We go out onto a bastion outside the fort walls to look at the biggest cannon I have ever seen. My father has a thing for cannons, so I ask Mike to take my picture next to it. He says that he ought to take a picture of me inside of it it’s so huge.

“It’s a fifteen-inch Rodman,” he says. “This weighs twenty-five tons. This might come as a surprise, but it’s almost the size and the weight of a Sherman tank.” The thing can fire a projectile with a diameter of fifteen inches weighing 432 pounds. “Imagine what a four - hundred - and - thirty - two - pound beach ball would do to a wooden sailing ship. This is a nice example of a deterrent.”

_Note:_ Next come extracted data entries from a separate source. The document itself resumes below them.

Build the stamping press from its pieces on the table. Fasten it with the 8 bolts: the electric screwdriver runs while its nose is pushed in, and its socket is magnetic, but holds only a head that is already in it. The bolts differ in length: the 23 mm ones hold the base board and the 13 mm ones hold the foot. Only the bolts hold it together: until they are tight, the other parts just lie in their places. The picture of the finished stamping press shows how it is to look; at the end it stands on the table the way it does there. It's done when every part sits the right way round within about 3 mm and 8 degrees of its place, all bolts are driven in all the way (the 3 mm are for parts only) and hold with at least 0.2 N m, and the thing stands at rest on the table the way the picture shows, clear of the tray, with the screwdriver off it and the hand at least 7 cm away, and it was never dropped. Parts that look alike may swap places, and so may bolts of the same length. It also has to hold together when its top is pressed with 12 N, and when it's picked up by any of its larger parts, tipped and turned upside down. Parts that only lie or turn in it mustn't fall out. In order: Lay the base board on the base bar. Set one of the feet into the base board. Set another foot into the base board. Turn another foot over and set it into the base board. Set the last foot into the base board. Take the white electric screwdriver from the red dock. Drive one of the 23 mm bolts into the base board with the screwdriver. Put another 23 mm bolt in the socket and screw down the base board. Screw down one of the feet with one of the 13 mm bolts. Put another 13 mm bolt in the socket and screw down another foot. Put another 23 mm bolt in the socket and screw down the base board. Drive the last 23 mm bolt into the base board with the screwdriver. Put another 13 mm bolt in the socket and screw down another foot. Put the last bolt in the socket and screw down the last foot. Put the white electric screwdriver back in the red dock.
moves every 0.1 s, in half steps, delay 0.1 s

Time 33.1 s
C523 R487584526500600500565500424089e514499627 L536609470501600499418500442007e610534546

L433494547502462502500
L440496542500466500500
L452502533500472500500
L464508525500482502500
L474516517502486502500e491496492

He adds, “We have six of these cannons, one on top of each bastion. This is the largest collection of fifteen-inch Rodmans in existence.”

I considered putting an exclamation point at the end of the previous sentence to more accurately portray the gusto with which it was delivered. “This is the largest collection of fifteen-inch Rodmans in existence” doesn’t look, on the page, like a sentence full of fun, but it was. Mike’s enthusiasm for the fort and what it has to offer is so catching that even when he points his finger at some corroded stretch of brick I get the same giddy feeling I do when leaping into a subway car a split second before the doors close, that feeling of How lucky am I?